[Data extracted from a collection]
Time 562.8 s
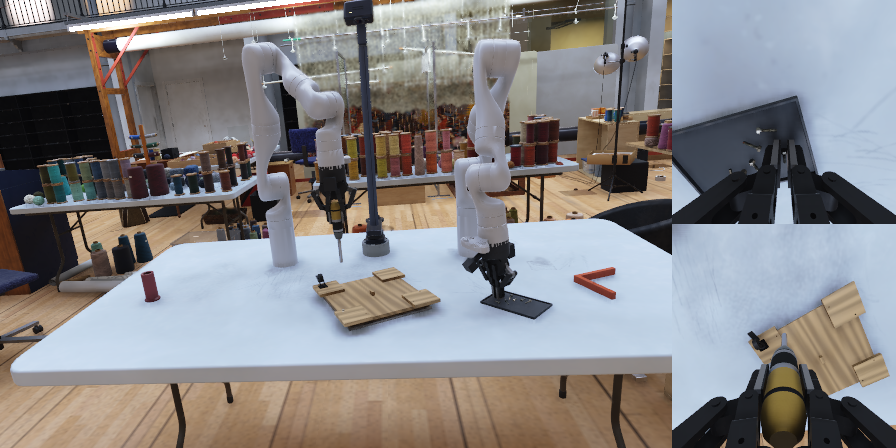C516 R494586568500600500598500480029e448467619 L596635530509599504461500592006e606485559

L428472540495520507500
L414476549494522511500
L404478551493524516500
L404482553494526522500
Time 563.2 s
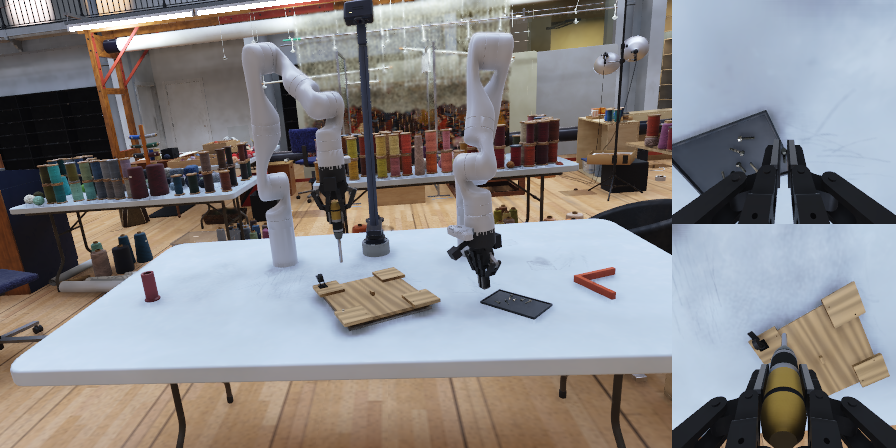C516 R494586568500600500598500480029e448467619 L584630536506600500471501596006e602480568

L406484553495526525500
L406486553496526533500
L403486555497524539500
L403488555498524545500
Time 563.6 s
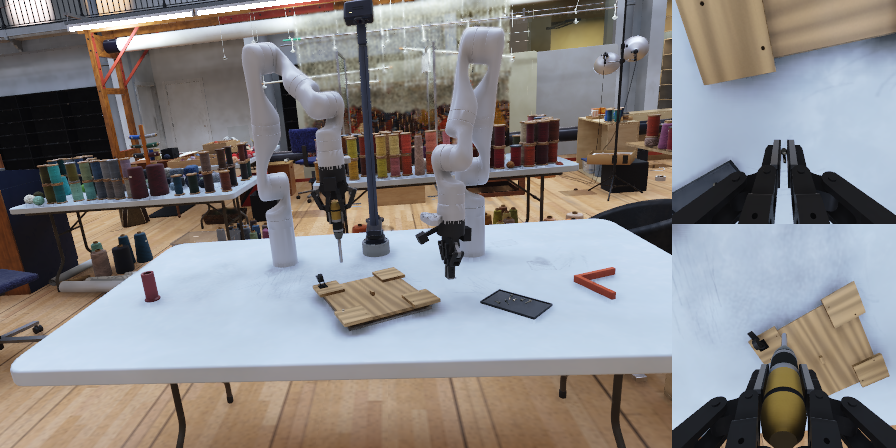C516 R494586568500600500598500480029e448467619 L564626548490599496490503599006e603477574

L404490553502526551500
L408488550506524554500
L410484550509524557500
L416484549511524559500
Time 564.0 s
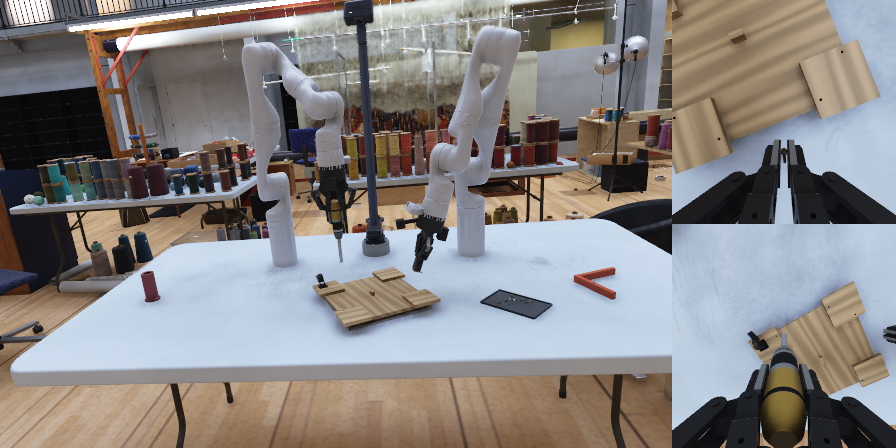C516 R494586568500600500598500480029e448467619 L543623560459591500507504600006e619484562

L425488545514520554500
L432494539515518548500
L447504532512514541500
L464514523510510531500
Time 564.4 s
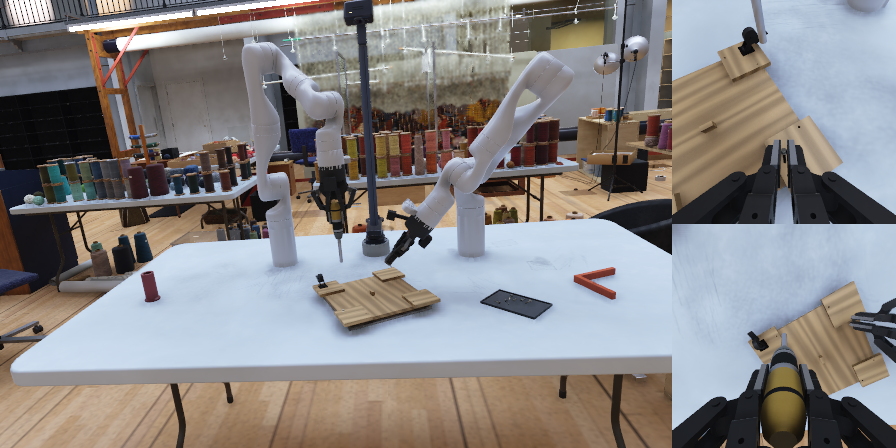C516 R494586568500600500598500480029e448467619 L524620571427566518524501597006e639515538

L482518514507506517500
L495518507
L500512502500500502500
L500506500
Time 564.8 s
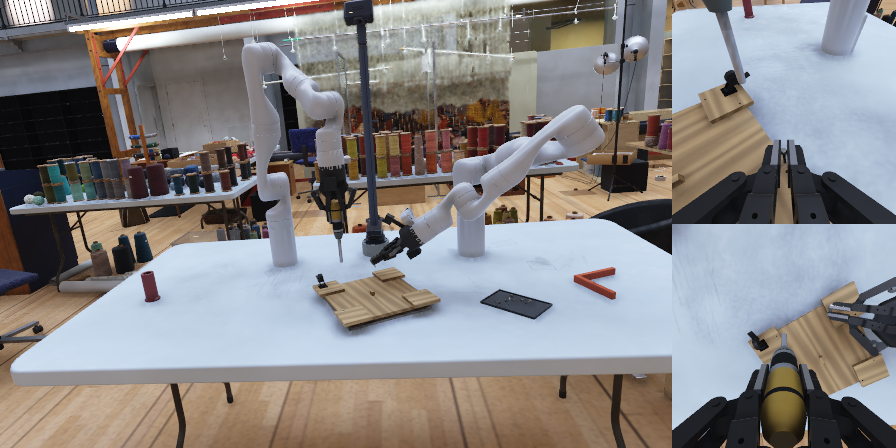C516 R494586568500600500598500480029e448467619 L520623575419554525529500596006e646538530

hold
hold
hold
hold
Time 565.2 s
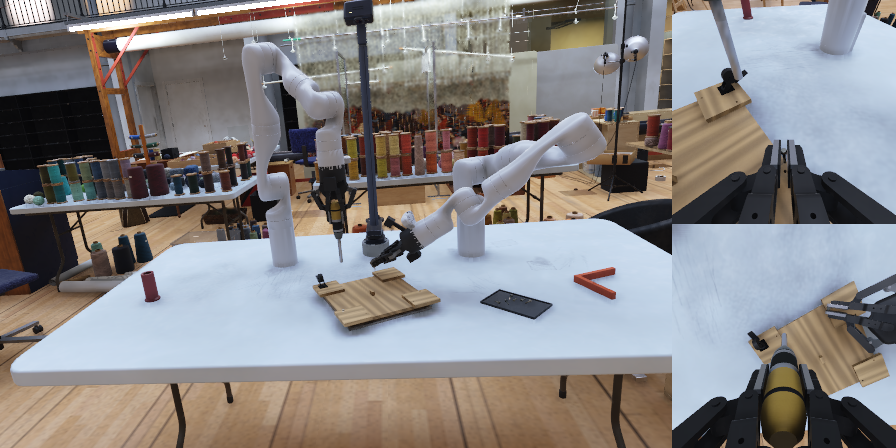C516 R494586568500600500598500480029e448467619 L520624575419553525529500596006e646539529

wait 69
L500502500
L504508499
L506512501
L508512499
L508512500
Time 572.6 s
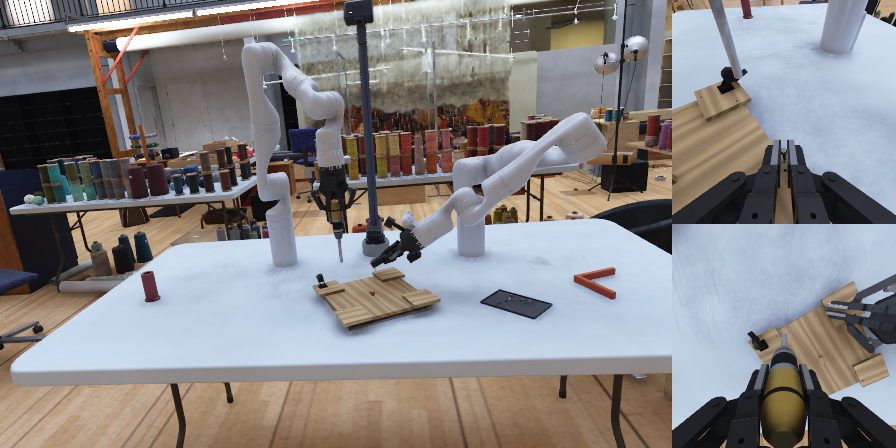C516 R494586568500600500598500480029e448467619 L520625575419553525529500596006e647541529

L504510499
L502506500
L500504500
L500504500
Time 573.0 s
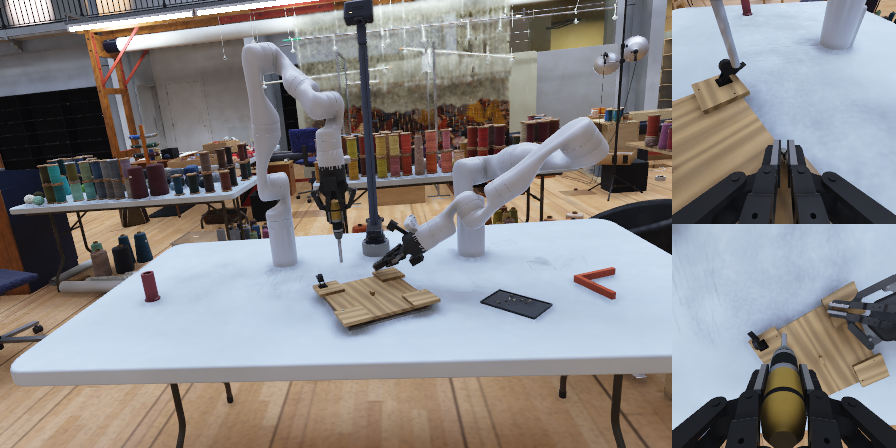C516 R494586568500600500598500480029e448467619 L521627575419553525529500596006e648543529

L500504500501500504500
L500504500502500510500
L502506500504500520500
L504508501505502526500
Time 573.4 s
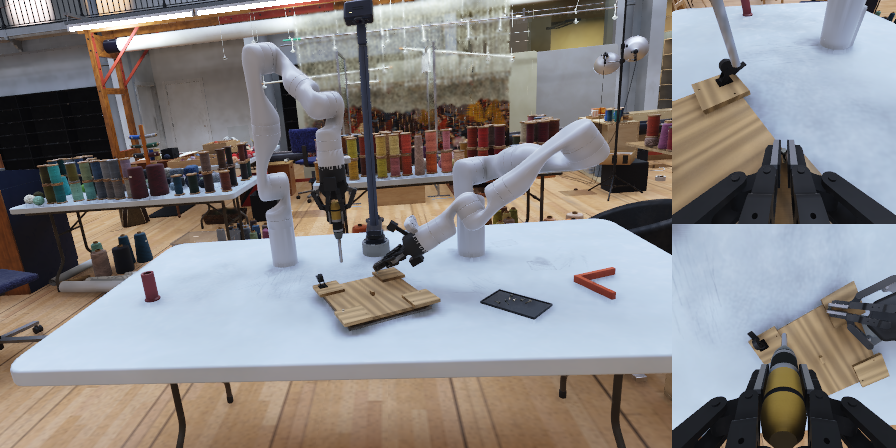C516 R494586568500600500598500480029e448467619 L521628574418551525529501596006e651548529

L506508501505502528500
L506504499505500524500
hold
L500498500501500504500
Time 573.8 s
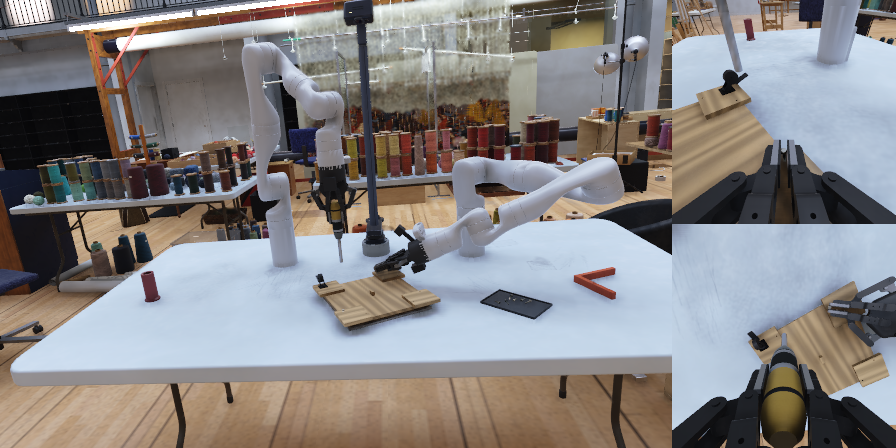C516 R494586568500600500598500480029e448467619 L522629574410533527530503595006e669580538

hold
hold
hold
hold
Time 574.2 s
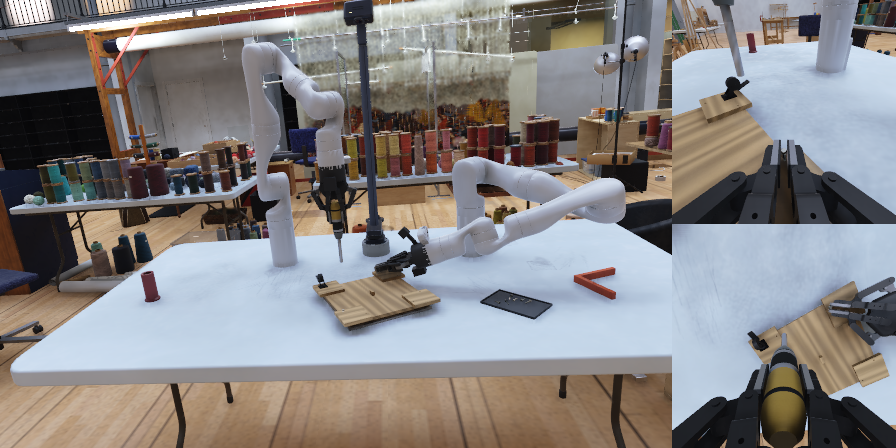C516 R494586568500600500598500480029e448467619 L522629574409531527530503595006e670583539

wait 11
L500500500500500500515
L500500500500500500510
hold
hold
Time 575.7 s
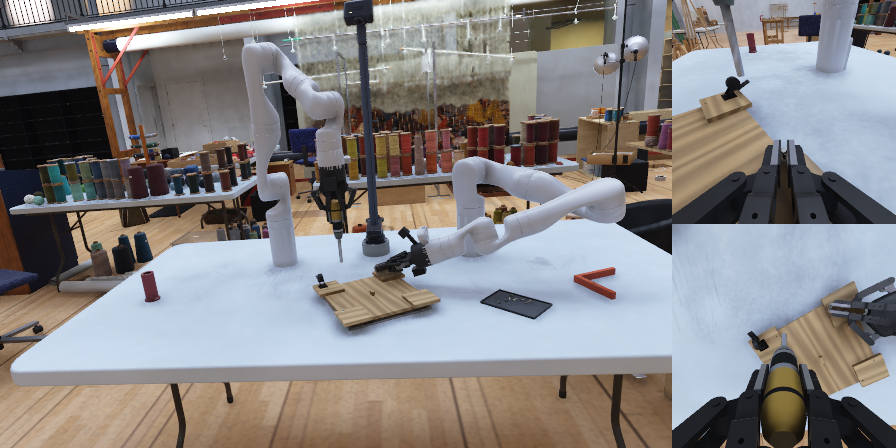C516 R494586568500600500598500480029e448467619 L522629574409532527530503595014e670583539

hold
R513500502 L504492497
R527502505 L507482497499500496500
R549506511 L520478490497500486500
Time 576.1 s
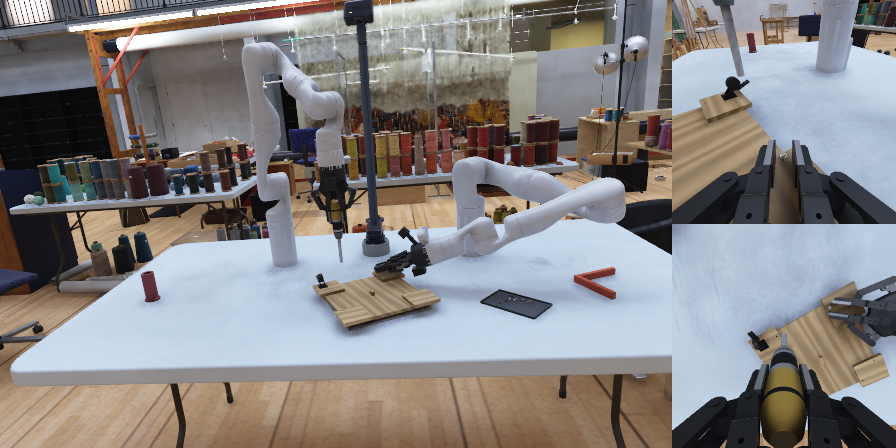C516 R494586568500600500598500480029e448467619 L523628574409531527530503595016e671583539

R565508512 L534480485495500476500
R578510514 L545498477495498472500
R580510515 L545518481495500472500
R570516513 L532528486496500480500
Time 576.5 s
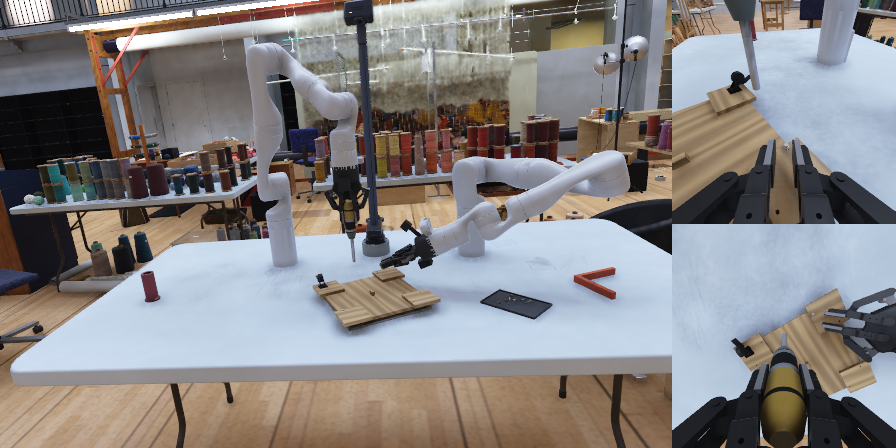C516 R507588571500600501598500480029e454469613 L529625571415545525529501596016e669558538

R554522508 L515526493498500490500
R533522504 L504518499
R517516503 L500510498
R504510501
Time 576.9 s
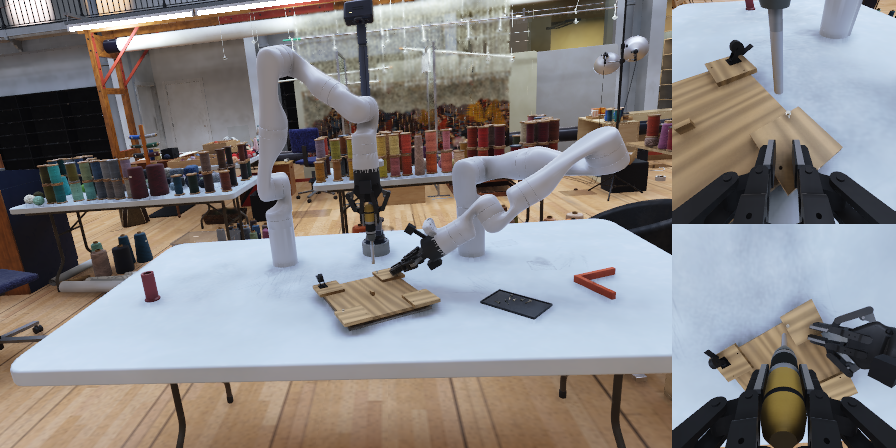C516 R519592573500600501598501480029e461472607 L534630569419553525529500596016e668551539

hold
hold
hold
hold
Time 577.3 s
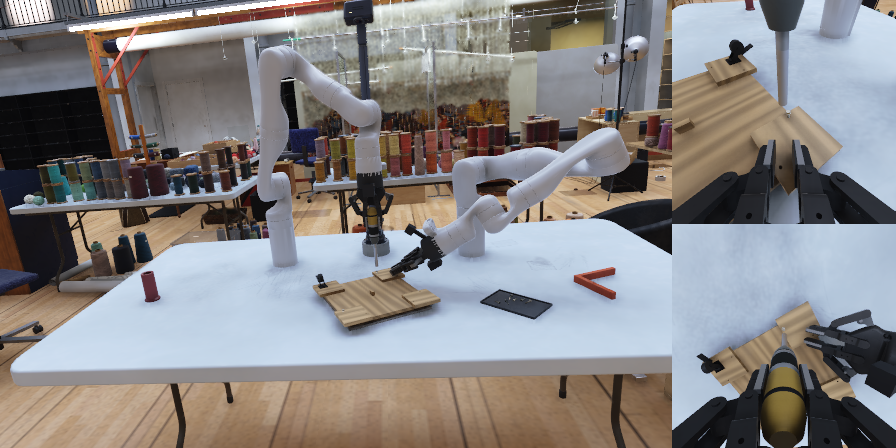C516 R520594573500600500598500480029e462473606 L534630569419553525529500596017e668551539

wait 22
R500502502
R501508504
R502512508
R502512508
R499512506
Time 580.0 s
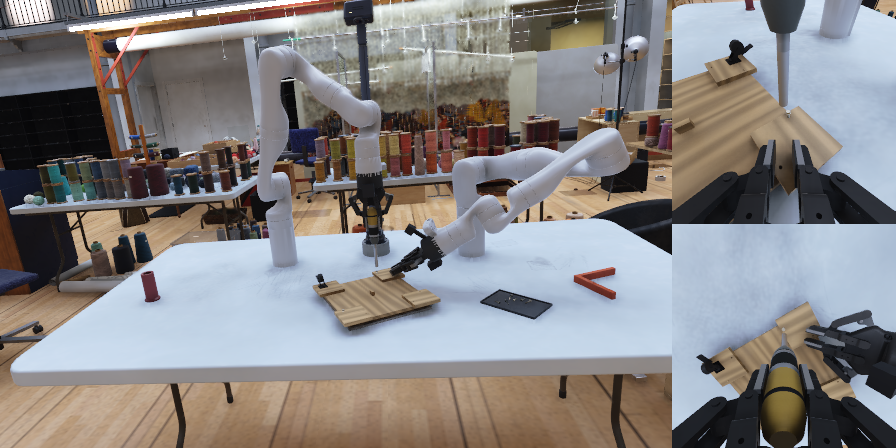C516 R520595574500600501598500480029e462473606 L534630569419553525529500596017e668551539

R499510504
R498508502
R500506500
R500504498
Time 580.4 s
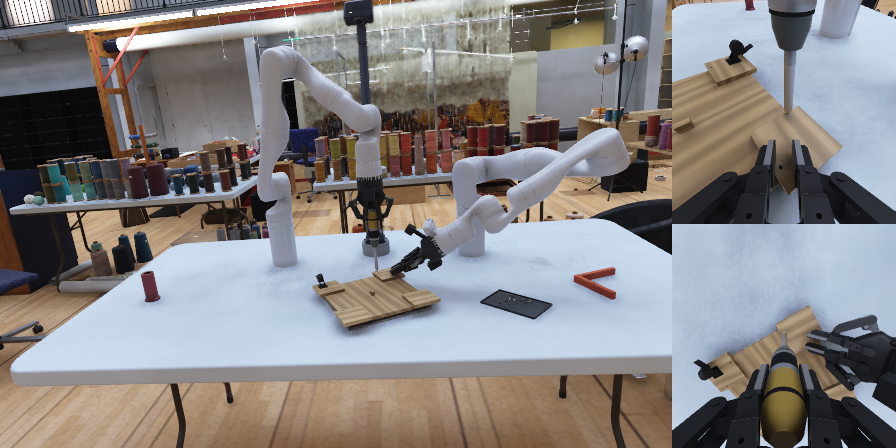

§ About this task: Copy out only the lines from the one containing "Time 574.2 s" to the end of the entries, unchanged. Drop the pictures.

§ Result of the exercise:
Time 574.2 s
C516 R494586568500600500598500480029e448467619 L522629574409531527530503595006e670583539

wait 11
L500500500500500500515
L500500500500500500510
hold
hold
Time 575.7 s
C516 R494586568500600500598500480029e448467619 L522629574409532527530503595014e670583539

hold
R513500502 L504492497
R527502505 L507482497499500496500
R549506511 L520478490497500486500
Time 576.1 s
C516 R494586568500600500598500480029e448467619 L523628574409531527530503595016e671583539

R565508512 L534480485495500476500
R578510514 L545498477495498472500
R580510515 L545518481495500472500
R570516513 L532528486496500480500
Time 576.5 s
C516 R507588571500600501598500480029e454469613 L529625571415545525529501596016e669558538

R554522508 L515526493498500490500
R533522504 L504518499
R517516503 L500510498
R504510501
Time 576.9 s
C516 R519592573500600501598501480029e461472607 L534630569419553525529500596016e668551539

hold
hold
hold
hold
Time 577.3 s
C516 R520594573500600500598500480029e462473606 L534630569419553525529500596017e668551539

wait 22
R500502502
R501508504
R502512508
R502512508
R499512506
Time 580.0 s
C516 R520595574500600501598500480029e462473606 L534630569419553525529500596017e668551539

R499510504
R498508502
R500506500
R500504498
Time 580.4 s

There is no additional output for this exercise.